SIR STEVEN RUNCIMAN, who has died aged 97, was the pre-eminent historian of the Byzantine Empire and of the Crusades; he was also a celebrated aesthete, gentleman scholar and repository of the civilised values of Edwardian times.

His magnum opus was the three-volume A History of the Crusades, published
between 1951 and 1954. In its preface Runciman set out his credo, one that
derived from Gibbon, and stressed the claims of grand narrative over narrow
analysis: "I believe that the supreme duty of the historian is to write
history, that is to say, to attempt to record in one sweeping sequence the
greater events and movements that have swayed the destinies of man."

For Runciman, the Crusades were not romantic adventures but the last of the
barbarian invasions, albeit ones that brought about the dominance of Western
civilisation. His opinion was partly determined by his sympathy for the
Byzantine Empire, often at odds with the Crusaders and an oasis of culture
surrounded by unappreciative savages.

It was a condition with which he identified.

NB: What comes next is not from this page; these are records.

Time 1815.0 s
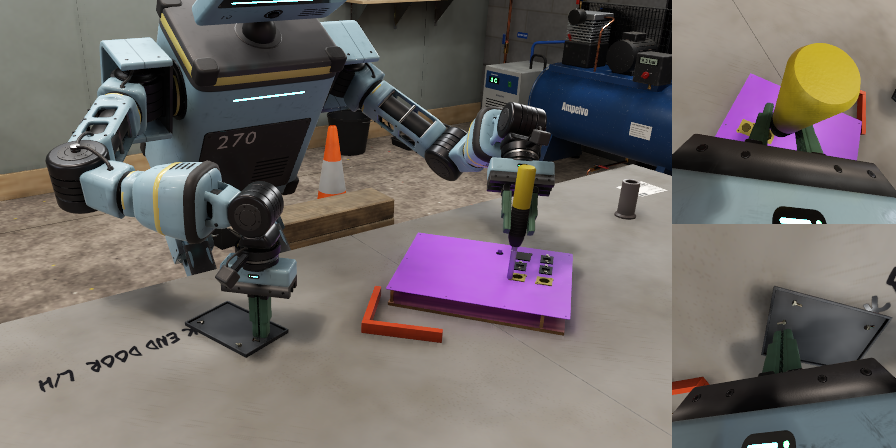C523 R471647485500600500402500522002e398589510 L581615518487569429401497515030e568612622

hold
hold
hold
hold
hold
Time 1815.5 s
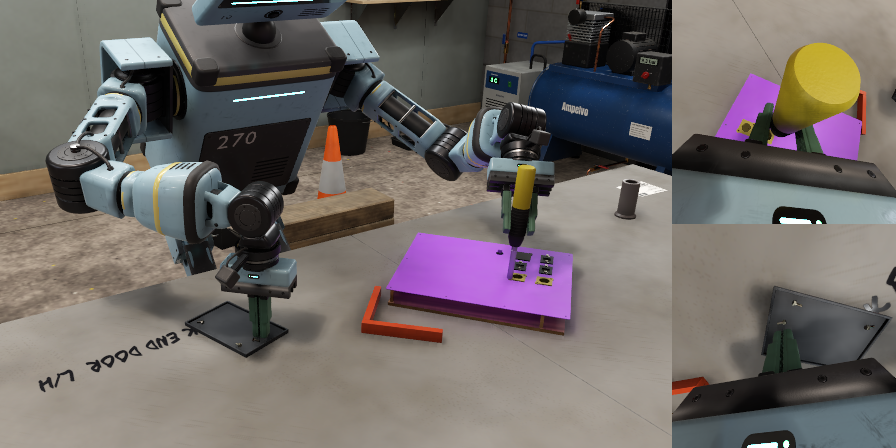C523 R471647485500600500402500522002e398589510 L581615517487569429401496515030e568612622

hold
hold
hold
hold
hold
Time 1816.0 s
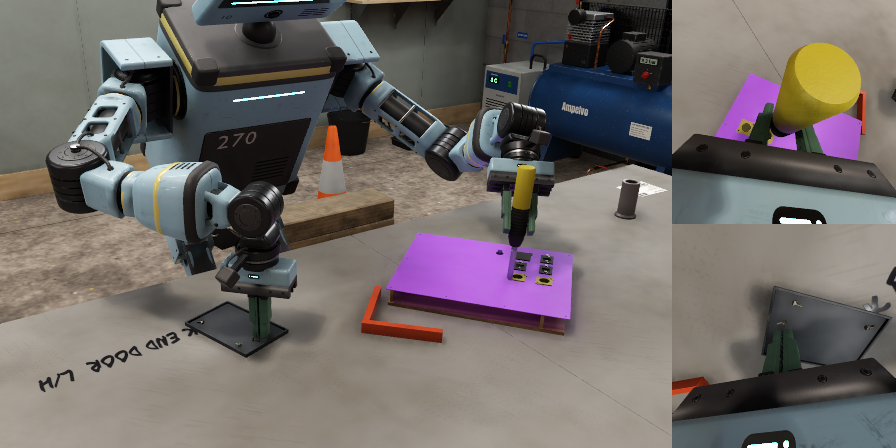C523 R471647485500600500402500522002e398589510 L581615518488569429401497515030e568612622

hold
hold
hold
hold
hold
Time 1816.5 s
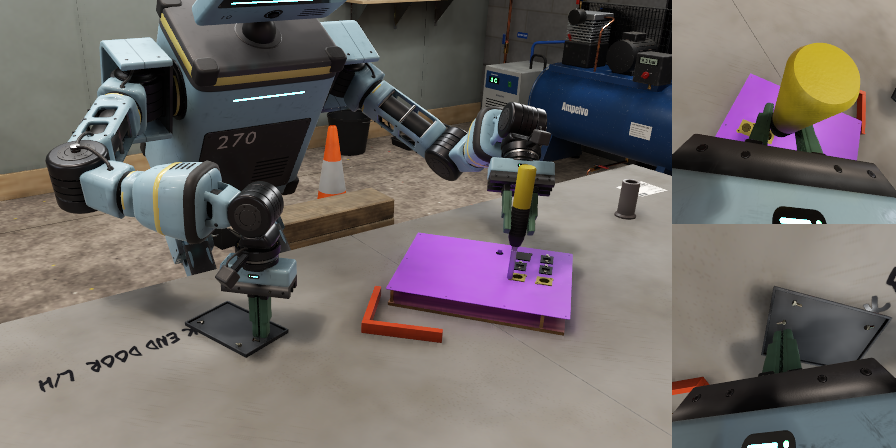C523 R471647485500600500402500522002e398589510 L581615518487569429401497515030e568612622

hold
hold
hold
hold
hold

His prodigious work on a
culture previously damned as effete was largely responsible for the
blossoming of Byzantine studies in Britain.

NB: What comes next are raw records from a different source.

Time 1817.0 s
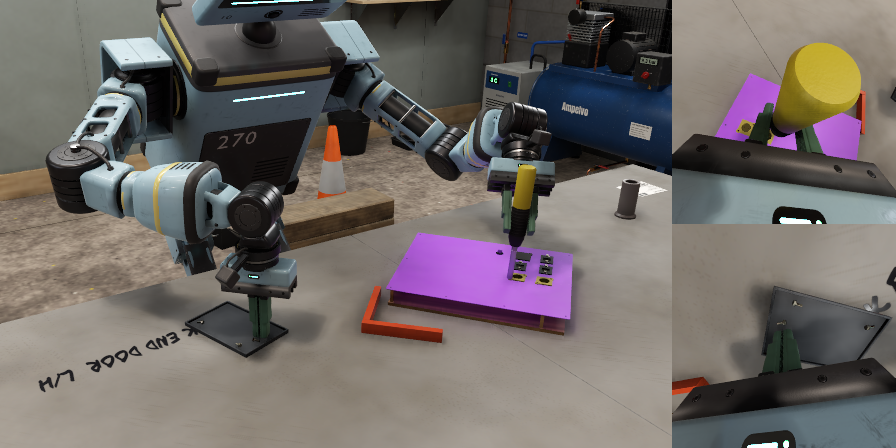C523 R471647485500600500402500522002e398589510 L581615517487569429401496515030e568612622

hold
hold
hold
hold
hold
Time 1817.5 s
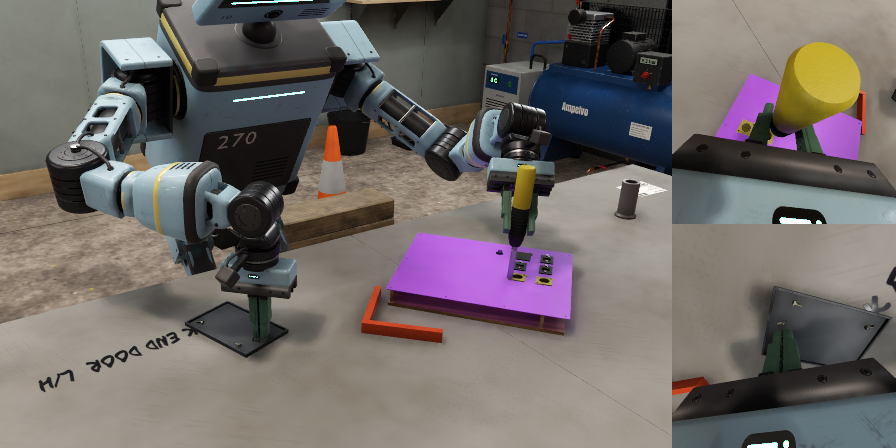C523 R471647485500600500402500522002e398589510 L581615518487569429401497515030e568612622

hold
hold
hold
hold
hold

His view of the historian's task - and his belief that one writes to be
read - demanded that he aim as much at a non-specialist audience as at
fellow academics. His lucid style was admirably suited to this, with a
simplicity and dispassion that had been the ideal of Byzantine
iconographers. The popular success that his books enjoyed showed that others
too came to enjoy the labyrinthine complexities of Levantine history.

They had in Runciman a surefooted guide who could render the past visible
and familiar, as in a memorable description of the messianic Peter the
Hermit - "his long, lean face horribly like that of the donkey he always
rode".

James Cochran Stevenson Runciman was born in Northumberland on July 7 1903. He was the second son of Walter Runciman, a member of Asquith's cabinet, and the grandson of a shipping magnate, Lord Runciman.

Steven's father was created Viscount Runciman of Doxford in 1937 and the
next year led the mission that persuaded the Czech government to make
concessions to Hitler.

Steven's mother was the first woman to take a First in History at Cambridge
and the first wife of an MP also to secure a seat in the Commons. Steven
breathed a rich mixture of political gossip (he would go on to meet all but
three of the 20th century's Prime Ministers).

One of his first memories was of waiting for suffragettes to carry out their
vow to break the windows of the houses of Cabinet Ministers. With their
afternoon walk imminent, Steven and his young sister inquired of the two
burly ladies waiting outside when their protest would begin, since they were
anxious not to miss the fun. The campaigners left in a huff, and the
Runcimans' was the only house left undamaged that afternoon.

Steven could read Latin and Greek by the time he was six. He was a frail
child, with a shyness that he learned to hide but never overcame. In 1916 he
went to Eton as a King's Scholar; the future George Orwell was in the same
election. In his first year, however, Runciman grew seven inches and his
worried parents kept him at home for much of the remainder of his
schooldays. He passed the time reading history books.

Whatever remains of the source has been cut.